I’ve started the down-regulation process. I will have 20-ish days that I have to take the Suprefact nasal spray… 5x a day… at specifically timed intervals. And I’m totally freaking out.
Some context: I hate starting new drugs, even like over the counter stuff, it triggers anxiety in me that I’m going to experience horrible side effects, or like a life threatening allergic reaction. It’s never happened mind you, but fears aren’t rational. So every time I start a new drug I worry pretty much the whole first day.
I am also worrying that I might wind up over-suppressing my touchy ovaries. Which could happen… and might make a break between cycles longer than I’d like… But this is the protocol I was assigned so I must suck it up.
Starting this protocol has also resurfaced some of the anger that I have to do all this shit. I have mostly been feeling excited leading up to this so I was a little surprised when I got really mad at having to get up with my alarm and snort the nose spray that first day. But I guess it shouldn’t have been surprising, as happy as I am that I have this shot, as relieved as I am that it has a 50 ish % chance of working instead of the typical 5% I roll with month to month, I still wish it didn’t have to be like this. I would have loved to have magically conceived while waiting to start treatment. But it was not to be.
So, I started taking the Suprefact:
CD16/ First day of Suprefact: The 5x a day nasal spray is a pain in the ass, I immediately regret not opting for the once a day injection. I had some side effects already and really hope they get better, not worse. I noticed dizziness most of the day, a light headache and some really gnarly hot flashes in the evening. I guess best case scenario is that I know it’s working. But I hope it gets a little better as I have a really busy month over and above the FET stuff and would like to be able to at least halfway concentrate on it instead of on not vomiting.
Day 2: Dizziness not as constant as the first day but there were a few times where it hit me really hard and I almost fell over. So that’s fun. I also have gotten two huge gross cystic pimples, I typically get these around PMS time so I guess I’m not shocked though it totally sucks. A little bit of abdominal pain in the pm but nothing consistent.

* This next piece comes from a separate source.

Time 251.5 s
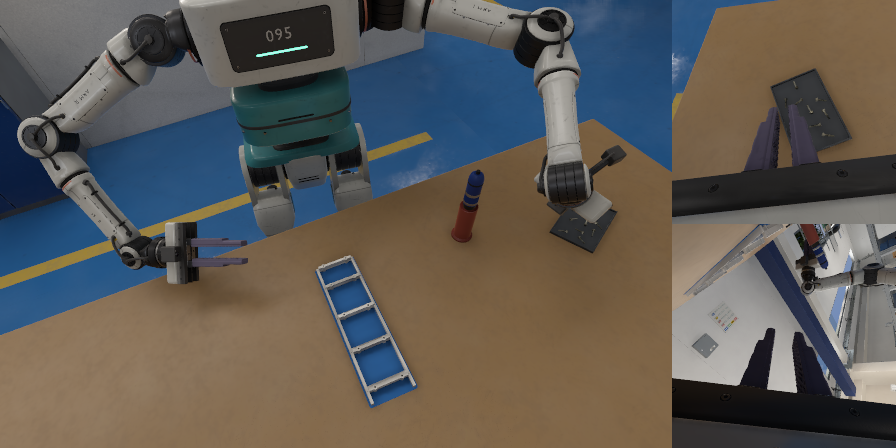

Day 3- 5: Dizziness and diarrhea continue to be the most annoying symptoms but now also add in insomnia. Which I get pre-AF all the time anyway but that usually lasts a matter of days NOT WEEKS. Ugh. Zits are settling down.
Day 7: Things are finally simmering down on the side effects train. Still, have bouts of dizziness and I’m sleeping way too lightly, waking up and not going back to sleep often. But at least I don’t feel as much like a bag of shit as I did the first 3 days. ROUGH. Although since it was only 3 days of really gross feelings I guess it did turn out to be easier than a fresh cycle. Despite the bad side effects, since it was short lived.
I probably have another week or two on this nose spray and I am starting to really regret not opting for the once a day injection. I have forgotten my spray at home a bunch and have had to: be late for meetings, leave parties early, leave a play date and return after doing the spray, bail on friends plans due to poor timing, not be able to buy my kiddo new shoes because I had to head home. I need to just throw it in my damn purse when I leave the house but I’m still new to this. So even though the injectable form would have involved more needles, at least it would have only been once a day! 5x a day at exact times is STRESSFUL. If there is a next time (hope not) I will remember this.
Starting to get antsy for my period to start, it probably won’t for another week, but who knows what the Suprefact will make happen. It’s supposed to not make much change I don’t think but who knows. I will eagerly await the bleeding so that we can get on the transfer train!